By Matthew Bretzius posted 05-10-2013 09:47

  

This is a guest post by Dana Louise Simberkoff, Vice President of Risk Management and Compliance, AvePoint

(Note: This is part of our series “Collaborate with Confidence”. Previous posts: Optimize Microsoft SharePoint to Collaborate with Confidence)

In 2013 and for the foreseeable future, enterprise organizations are facing dramatic cuts in their budgets, yet still being held to as high a standard as ever for performance and service. At the same time, they face unprecedented challenges in an ever-changing regulatory and hyper-competitive environment.  Against the backdrop of drastic industry-wide cost cuts that are leading to infrastructure consolidation mandates – and the disruptive technology trends of Bring Your Own Device (BYOD), enterprise social, private cloud, and big data access – IT organizations must focus on providing the right level of infrastructure and strategic systems to enable businesses to be self-sustaining. The need to react to an ever-changing environment is often impeded by the lack of a unified compliance strategy.

Successful infrastructure management creates increasing compliance pressures for enterprise organizations. Organizations face the question of how to adopt a flexible, collaborative platform and social initiatives while simultaneously ensuring compliance with a growing set of regulations and mandates. Common compliance challenges in infrastructure management include the need to:

  • Automate access and permissions control
  • Enhance protection of intellectual property and sensitive customer data
  • Mitigate the risk of accessibility, operational security, privacy, and site quality violations
  • Provide an accessible, unified platform for sharing information
  • Reduce manual reporting to ensure accuracy and the growing needs of auditors
  • Swiftly identify non-compliant events

A compliance program must include three very important pillars – people, processes and technical enforcement.
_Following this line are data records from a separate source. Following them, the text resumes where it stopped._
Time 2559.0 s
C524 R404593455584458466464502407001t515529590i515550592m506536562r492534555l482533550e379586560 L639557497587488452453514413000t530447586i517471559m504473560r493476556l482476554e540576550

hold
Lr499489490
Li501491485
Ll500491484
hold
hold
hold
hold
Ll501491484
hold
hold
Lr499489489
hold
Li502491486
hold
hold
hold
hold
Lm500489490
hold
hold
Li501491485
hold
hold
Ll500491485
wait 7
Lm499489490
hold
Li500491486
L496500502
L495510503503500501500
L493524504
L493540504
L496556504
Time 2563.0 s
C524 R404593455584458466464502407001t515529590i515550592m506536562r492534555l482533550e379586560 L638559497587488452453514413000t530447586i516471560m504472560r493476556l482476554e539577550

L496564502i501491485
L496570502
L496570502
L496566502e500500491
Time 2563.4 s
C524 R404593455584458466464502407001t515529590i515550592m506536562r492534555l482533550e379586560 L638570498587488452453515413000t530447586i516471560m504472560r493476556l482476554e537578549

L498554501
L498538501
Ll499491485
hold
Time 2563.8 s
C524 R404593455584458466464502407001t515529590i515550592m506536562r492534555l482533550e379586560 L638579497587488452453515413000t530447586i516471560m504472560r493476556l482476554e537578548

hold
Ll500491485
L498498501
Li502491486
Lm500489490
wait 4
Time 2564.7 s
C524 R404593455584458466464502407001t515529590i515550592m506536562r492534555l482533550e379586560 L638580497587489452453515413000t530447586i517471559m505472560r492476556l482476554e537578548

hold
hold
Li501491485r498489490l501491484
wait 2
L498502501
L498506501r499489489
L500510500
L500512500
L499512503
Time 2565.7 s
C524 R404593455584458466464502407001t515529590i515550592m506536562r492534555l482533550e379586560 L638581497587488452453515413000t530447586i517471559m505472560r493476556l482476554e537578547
If Microsoft SharePoint is the system around which an organization is designing the compliance program, it is important to understand who within the organization is using it, what they are using it for, and what kinds of requirements (privacy, information security, etc.) are required either by law, statute, or internal policy.

This understanding will allow a company that is undertaking a server and infrastructure consolidation to analyze their existing SharePoint environment in order to identify areas of non-compliance, prioritize the business needs (based on metrics and policy), diagram new security and access boundaries, architect in governance and security, undertake migration to a “compliant environment”, and maintain control.

One proven approach to achieving this end is the creation of a “model farm”. This farm can be developed in a staging environment to prototype the business uses of SharePoint across the organization; appropriate organizational polices for access, privacy, and information security for those business uses; and also the technical implementation or how to technically achieve those business and policy objectives through the use of automation and oversight. This model farm can then be used as a blueprint for development efforts going forward. It can be utilized as part of a centralized deployment strategy and/or as part of a hybrid on-premises cloud environment to ensure standardization and inter-operability. This provides the best of both worlds and ensures that the business maintains an “always on” environment, and that the information required across the business critical systems is always available and discoverable.

This work done in advance of, or as part of an infrastructure initiative will go a long way in ensuring that your company doesn’t experience catastrophic remediation costs should a breach occur where it might have been easily prevented.

In our next post, John Hodges, Vice President of Global Account Project Management, will discuss SharePoint Infrastructure Management and the cost of doing business.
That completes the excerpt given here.